The Syringe Sneak Attack: The Element of Surprise

This particular technique works only on the youngest of the toddler set, in my experience, and requires cat-like reflexes on the part of the drug administrator and the distraction only a solid episode of the Backyardigans or Dora can provide. The drug administrator must first do some warm up stretches, loosen up the arms, the fingers, maybe a few jumping jacks. Then evaluate the seating position of the toddler. Can he see you from his peripheral vision? Then abort the mission. Can you approach him on the right angle that works best with your hand-eye coordination? For instance, a sneak attack attempt with the loaded syringe into the left side of my toddler’s mouth results in a #parentingfail. I have to get it into her right side. Evaluate their seating position and vision limitations. Are they preoccupied enough? Is it the trifecta of dosage opportunities? If so, you must approach quickly, eject the medication at warp speed accurately into the back corner of their mouth and then move quickly away from said subject. Then enjoy the rush that comes with defeating your competitor in this match. The victories are small but meaningful to a tired parent.  If the element of surprise is foiled by an older sibling who rats out your approach or a show ending, forget it, the Tylenol will immediately be spit back out (hence why you move quickly away but not out of eye sight). If the toddler is closer to 3 than 2, in my experience, they are too savvy for this technique.

The Prolonged Negotiation: Candy

My neighbor tipped me off to this technique this week. I’ve mistakenly been attempting to dose up my kid quickly and just get it over with, despite how frequently she spits it right back out. Turns out, it can take 15-20 minutes to drink one tsp of Tylenol but if it gets it into her system, then I am prepared to pack my patience. The lynchpin to the success of this technique is bribery – what do you have that the toddler wants ENOUGH that they will participate in said game? In my house, as I’m sure in yours, it’s candy. Oddly, it must have something to do with the shiny lid to the breath mints, but the Icebreakers pulled up from the rear as what I would consider the LEAST appealing “candy” into the biggest motivator this week, along with marshmellows or life saver gummies. Typically we would rotate through all three, take a sip, get a piece, take a bigger sip, get another piece, and so on. This technique, while painfully long, tends to result in the least amount of drama chez moi. Another small victory but this time for both parties – kid gets candy and medicine, parent gets medicated kid.

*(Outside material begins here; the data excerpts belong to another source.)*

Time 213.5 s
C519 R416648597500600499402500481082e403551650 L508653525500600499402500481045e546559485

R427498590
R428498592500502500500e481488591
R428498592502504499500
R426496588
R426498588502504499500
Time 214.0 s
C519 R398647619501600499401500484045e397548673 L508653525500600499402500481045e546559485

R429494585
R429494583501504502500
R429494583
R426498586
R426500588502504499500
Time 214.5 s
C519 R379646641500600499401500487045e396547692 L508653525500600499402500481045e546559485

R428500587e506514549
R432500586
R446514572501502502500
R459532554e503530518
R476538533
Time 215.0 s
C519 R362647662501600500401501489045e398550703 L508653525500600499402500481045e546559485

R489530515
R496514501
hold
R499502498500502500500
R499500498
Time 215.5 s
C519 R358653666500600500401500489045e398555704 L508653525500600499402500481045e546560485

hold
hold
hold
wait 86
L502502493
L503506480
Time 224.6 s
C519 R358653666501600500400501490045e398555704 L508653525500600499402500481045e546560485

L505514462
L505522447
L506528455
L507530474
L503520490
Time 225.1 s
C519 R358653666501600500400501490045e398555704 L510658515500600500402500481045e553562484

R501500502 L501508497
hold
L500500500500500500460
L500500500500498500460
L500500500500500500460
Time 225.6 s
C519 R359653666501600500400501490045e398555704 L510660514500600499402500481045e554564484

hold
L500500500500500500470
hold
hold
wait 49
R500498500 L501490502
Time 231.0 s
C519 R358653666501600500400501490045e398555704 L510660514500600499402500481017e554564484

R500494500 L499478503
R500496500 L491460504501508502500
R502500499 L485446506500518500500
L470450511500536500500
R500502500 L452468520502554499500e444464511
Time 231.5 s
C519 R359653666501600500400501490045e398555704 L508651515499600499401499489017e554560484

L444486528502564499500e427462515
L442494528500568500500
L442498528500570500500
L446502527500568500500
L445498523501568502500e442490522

Life savers, Icebreakers, Marshmellows & Medicine....all part of the fun

The O’Dark Thirty Slurpee: The Petri Dish of Deceit

 Finally, the piece de resistance, the most brilliantly executed scam to get her to take the medicine came from my prolonged brainstorming conference call with my mom. How to best get a sick, fever-ridden 3-year-old to take another dose of medicine at 2am when mommy’s reflexes are definitely not cat-like and no one has the patience for a prolonged candy negotiation yet it is critical that they digest another dosage so everyone can go back to sleep? This requires some advance work, some strategy and organizing all the tools to execute it properly. We discussed several options when finally my mom suggested the old faithful: Popsicle. Who ever says no to a popsicle? Even at 2am? So what did I do? Carefully considering the importance of her taking the entire dose and not diluting it too much with some kind of liquid, we agreed that I should cut a tip-off a popsicle, mash it up so it has the consistency of a slurpee, then put it back in the freezer. Then in the middle of the night, when she’s crying in my room, retrieve the petri dish of deceit from the freezer, quickly squirt the appropriate amount of Tylenol into the slurpee (clearly your tools and medicine is lined up ready for you), then innocently offer her a cool refreshing slurpee sip, which in the dark and their sleepy toddler haze, seems perfectly reasonable and quite lovely. It’s a win-win. This approach worked brilliantly for me, much to my great relief. I even lined it up ready for the next night but she fortunately didn’t need it.

Please tell me I am not alone in this agony. What techniques work for you?